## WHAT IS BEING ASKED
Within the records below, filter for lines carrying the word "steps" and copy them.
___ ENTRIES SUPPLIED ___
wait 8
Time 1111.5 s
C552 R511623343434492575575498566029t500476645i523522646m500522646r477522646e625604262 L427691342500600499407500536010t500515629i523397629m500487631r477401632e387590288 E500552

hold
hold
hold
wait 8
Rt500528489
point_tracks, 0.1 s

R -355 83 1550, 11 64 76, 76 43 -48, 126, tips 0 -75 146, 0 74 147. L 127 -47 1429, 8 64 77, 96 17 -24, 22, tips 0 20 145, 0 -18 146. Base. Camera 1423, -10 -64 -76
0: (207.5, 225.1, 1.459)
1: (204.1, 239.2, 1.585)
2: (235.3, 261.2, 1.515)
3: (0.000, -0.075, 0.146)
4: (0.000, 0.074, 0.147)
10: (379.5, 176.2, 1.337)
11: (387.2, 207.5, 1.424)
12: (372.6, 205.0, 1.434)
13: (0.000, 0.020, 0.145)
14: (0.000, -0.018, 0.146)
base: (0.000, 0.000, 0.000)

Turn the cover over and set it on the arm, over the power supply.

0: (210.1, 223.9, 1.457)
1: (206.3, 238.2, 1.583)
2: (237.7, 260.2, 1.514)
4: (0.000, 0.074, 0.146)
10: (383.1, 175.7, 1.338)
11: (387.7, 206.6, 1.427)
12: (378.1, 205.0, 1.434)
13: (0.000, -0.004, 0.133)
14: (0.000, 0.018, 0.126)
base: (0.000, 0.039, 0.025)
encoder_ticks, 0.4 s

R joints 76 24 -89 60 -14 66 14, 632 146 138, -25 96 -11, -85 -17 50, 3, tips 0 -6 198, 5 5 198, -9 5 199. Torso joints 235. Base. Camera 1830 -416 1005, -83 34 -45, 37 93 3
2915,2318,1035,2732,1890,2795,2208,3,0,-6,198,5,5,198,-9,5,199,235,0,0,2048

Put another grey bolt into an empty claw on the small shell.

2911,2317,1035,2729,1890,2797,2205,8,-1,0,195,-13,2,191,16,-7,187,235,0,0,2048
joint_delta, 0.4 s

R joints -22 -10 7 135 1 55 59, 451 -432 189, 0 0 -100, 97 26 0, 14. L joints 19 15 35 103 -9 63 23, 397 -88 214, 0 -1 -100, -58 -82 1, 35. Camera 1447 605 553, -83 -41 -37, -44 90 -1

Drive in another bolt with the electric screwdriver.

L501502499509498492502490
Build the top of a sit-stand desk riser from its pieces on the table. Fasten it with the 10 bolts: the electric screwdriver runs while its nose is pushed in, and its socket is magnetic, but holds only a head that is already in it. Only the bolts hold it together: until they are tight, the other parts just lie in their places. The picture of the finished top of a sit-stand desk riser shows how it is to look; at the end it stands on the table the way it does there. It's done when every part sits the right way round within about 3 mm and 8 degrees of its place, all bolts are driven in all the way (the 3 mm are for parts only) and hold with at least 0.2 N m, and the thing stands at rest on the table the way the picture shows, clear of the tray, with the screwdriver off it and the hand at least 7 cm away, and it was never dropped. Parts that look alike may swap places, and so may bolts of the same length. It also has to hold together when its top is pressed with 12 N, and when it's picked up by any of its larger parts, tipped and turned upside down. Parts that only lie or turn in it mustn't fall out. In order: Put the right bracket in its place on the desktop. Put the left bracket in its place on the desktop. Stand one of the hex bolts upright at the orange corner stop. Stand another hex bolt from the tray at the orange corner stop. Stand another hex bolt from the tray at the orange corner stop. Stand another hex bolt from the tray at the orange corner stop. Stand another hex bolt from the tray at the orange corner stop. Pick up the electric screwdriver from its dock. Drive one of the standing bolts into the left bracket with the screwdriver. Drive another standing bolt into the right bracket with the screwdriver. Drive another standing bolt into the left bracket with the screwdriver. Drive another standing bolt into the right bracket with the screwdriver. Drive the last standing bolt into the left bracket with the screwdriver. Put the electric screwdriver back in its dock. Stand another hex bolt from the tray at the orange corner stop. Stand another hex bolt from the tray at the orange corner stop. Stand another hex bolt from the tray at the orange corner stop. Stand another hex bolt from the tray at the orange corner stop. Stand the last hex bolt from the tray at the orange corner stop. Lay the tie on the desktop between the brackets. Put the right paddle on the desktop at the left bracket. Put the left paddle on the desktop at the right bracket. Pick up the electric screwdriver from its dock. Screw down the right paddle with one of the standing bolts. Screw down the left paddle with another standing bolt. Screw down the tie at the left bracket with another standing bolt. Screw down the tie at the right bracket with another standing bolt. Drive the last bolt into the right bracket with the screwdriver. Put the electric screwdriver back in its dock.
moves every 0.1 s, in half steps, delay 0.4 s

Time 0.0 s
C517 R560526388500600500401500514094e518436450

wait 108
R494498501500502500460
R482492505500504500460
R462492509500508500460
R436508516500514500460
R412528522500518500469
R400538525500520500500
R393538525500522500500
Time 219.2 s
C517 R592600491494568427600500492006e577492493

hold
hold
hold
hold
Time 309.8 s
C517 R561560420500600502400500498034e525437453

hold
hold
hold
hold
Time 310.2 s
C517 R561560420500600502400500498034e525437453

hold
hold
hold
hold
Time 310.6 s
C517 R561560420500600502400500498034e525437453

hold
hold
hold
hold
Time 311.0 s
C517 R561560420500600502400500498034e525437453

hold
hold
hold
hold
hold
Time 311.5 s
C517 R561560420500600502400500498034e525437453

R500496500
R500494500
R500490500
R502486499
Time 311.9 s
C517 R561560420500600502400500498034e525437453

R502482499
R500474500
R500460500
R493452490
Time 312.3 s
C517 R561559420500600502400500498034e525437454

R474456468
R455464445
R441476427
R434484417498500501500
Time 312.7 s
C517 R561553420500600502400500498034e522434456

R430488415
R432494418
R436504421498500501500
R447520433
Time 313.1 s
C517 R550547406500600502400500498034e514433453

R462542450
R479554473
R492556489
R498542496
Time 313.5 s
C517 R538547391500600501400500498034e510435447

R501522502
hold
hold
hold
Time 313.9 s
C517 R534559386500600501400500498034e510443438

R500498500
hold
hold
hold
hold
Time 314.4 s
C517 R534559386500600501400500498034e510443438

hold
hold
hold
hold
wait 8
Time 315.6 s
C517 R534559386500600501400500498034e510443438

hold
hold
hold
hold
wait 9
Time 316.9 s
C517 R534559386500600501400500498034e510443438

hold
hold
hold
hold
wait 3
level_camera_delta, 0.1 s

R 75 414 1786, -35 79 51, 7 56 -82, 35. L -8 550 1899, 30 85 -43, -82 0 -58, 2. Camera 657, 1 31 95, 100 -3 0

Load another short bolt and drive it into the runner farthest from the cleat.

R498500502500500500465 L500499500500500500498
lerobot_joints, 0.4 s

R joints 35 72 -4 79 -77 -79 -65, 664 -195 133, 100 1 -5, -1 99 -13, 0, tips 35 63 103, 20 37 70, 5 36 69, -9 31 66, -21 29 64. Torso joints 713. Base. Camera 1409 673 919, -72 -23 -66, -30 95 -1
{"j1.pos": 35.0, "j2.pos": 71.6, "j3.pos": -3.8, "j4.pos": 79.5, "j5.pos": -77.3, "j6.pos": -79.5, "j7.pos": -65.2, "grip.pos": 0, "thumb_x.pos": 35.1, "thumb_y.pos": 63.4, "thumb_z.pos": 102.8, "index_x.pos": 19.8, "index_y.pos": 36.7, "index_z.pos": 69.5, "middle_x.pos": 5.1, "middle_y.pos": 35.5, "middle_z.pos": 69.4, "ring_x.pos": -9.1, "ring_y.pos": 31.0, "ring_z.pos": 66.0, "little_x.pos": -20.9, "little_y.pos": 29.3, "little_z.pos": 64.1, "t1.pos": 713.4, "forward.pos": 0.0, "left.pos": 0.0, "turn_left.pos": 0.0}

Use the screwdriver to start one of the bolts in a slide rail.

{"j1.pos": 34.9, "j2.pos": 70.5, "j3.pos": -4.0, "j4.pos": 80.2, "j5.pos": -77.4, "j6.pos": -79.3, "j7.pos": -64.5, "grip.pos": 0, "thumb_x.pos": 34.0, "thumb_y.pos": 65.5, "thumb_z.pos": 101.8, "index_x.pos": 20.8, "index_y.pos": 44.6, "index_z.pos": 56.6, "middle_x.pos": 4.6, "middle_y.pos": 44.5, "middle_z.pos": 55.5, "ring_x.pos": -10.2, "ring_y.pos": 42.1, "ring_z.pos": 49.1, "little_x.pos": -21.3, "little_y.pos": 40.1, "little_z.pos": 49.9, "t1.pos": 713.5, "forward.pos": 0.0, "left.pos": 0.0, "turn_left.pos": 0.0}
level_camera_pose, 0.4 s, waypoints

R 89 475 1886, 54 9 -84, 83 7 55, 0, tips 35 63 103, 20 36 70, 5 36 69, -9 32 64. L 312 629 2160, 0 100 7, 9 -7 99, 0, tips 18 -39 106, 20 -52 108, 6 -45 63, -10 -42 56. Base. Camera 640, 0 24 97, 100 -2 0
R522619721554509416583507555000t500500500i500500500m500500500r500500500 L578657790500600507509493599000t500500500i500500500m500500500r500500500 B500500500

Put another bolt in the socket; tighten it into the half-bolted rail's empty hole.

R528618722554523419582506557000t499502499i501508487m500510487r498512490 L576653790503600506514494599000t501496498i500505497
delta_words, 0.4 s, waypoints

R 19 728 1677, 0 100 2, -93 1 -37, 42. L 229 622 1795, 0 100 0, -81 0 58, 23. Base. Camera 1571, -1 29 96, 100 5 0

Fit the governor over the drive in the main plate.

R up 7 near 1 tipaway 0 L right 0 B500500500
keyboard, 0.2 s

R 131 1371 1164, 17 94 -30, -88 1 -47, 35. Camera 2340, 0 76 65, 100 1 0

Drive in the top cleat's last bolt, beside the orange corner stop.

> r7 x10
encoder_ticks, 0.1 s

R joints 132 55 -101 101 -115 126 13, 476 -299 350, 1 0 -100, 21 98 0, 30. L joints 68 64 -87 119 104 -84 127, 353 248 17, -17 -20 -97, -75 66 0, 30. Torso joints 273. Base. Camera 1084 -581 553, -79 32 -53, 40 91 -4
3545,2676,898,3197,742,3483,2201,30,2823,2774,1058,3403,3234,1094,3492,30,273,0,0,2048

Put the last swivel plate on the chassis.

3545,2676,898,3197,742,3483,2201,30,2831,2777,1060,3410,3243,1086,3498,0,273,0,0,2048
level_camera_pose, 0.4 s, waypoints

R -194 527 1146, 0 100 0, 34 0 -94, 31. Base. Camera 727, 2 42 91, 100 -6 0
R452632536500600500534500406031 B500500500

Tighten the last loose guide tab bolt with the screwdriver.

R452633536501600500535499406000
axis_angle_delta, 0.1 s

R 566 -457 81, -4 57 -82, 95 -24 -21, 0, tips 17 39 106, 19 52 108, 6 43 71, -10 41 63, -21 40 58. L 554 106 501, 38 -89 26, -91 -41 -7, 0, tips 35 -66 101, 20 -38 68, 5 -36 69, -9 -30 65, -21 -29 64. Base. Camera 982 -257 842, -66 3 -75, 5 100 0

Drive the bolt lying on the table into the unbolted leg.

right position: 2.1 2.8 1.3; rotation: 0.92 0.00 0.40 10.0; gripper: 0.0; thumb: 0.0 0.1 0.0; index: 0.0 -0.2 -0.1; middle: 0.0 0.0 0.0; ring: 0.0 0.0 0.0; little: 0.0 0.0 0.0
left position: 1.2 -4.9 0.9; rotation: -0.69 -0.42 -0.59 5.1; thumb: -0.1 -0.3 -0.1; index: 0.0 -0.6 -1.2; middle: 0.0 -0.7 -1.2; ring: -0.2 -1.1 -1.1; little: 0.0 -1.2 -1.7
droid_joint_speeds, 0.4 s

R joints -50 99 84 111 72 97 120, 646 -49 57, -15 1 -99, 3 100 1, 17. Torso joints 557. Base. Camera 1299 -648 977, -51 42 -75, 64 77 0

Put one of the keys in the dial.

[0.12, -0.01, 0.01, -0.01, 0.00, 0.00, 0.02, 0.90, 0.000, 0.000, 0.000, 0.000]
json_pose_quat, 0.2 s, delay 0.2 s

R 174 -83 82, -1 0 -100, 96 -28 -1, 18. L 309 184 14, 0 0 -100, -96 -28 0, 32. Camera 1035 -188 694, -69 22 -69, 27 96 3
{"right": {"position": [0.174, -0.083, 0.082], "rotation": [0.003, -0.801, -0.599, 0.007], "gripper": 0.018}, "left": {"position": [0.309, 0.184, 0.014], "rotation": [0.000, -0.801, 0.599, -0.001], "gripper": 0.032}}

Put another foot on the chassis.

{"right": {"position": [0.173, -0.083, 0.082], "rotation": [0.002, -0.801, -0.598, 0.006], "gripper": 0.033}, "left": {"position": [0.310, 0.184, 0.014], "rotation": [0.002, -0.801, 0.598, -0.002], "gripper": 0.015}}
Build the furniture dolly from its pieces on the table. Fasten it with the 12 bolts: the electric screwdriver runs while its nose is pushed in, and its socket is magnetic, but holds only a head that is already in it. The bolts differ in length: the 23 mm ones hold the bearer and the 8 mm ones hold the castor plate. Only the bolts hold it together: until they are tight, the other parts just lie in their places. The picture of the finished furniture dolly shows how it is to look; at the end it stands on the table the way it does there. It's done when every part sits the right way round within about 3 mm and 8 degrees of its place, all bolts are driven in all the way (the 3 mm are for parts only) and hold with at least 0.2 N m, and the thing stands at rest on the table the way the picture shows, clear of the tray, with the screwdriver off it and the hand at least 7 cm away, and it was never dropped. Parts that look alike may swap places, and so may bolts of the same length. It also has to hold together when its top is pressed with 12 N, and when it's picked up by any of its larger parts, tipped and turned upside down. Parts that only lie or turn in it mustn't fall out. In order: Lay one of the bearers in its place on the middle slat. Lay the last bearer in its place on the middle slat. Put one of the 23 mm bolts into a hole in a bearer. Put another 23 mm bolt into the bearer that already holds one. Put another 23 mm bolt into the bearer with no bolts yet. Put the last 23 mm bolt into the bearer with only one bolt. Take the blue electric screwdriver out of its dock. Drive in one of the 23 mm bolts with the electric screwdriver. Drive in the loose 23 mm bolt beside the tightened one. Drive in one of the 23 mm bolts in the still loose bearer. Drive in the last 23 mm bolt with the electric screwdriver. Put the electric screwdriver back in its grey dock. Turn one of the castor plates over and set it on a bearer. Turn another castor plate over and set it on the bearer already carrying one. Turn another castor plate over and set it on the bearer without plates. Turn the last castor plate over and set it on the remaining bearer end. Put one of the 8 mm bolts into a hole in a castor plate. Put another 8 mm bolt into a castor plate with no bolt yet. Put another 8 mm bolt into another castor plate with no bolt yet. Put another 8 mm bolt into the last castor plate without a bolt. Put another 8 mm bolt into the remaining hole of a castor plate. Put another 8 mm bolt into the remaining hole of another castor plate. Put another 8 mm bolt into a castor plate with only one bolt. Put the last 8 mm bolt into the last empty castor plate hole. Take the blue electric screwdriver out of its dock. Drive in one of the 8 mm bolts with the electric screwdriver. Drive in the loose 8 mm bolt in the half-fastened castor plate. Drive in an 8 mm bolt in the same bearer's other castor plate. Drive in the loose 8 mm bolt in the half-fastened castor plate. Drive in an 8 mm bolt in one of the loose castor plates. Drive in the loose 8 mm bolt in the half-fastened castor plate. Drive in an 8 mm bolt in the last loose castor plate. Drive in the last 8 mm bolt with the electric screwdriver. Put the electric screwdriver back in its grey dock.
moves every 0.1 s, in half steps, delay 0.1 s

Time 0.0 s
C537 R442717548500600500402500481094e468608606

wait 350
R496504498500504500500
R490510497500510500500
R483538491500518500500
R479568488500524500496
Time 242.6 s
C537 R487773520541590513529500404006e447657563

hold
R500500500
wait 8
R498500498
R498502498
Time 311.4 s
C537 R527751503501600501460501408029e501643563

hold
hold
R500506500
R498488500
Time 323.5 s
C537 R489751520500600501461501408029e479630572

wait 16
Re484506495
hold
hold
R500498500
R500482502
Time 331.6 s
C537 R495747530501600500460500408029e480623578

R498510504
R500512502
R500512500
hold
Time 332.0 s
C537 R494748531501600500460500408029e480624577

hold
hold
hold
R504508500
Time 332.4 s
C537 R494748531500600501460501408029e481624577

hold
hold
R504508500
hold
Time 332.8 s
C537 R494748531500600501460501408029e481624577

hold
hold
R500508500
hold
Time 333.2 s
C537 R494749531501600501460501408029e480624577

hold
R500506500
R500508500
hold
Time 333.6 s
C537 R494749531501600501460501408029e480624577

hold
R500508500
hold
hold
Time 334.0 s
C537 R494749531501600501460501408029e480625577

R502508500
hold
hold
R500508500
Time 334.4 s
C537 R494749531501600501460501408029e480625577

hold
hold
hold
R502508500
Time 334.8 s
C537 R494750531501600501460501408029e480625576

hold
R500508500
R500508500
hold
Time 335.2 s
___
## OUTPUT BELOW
moves every 0.1 s, in half steps, delay 0.4 s
moves every 0.1 s, in half steps, delay 0.1 s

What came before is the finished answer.